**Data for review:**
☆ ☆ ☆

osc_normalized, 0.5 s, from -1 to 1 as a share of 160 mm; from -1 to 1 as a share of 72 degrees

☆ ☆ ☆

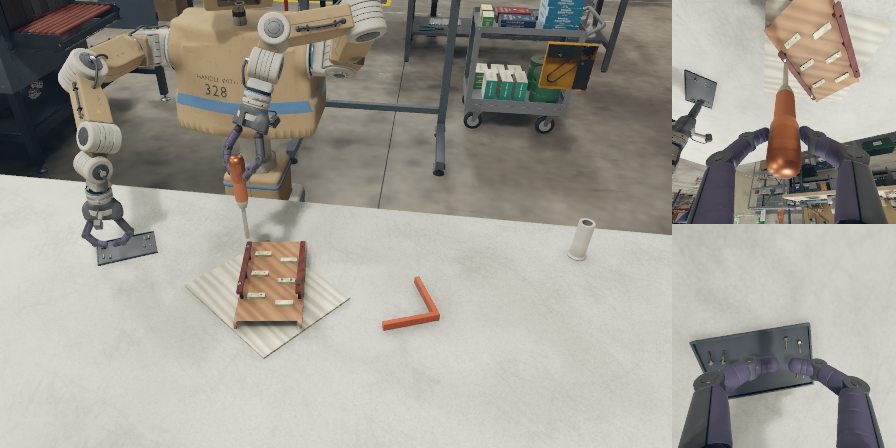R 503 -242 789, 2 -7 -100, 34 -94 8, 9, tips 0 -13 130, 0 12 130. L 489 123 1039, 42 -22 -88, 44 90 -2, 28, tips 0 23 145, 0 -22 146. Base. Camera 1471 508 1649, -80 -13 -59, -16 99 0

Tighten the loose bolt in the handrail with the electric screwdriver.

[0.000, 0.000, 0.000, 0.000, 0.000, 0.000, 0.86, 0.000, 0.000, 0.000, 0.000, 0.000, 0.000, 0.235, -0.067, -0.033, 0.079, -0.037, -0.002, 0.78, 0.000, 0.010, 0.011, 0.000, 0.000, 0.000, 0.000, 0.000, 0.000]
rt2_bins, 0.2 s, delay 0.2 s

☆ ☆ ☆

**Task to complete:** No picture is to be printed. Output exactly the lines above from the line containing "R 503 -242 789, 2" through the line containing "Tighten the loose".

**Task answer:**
R 503 -242 789, 2 -7 -100, 34 -94 8, 9, tips 0 -13 130, 0 12 130. L 489 123 1039, 42 -22 -88, 44 90 -2, 28, tips 0 23 145, 0 -22 146. Base. Camera 1471 508 1649, -80 -13 -59, -16 99 0

Tighten the loose bolt in the handrail with the electric screwdriver.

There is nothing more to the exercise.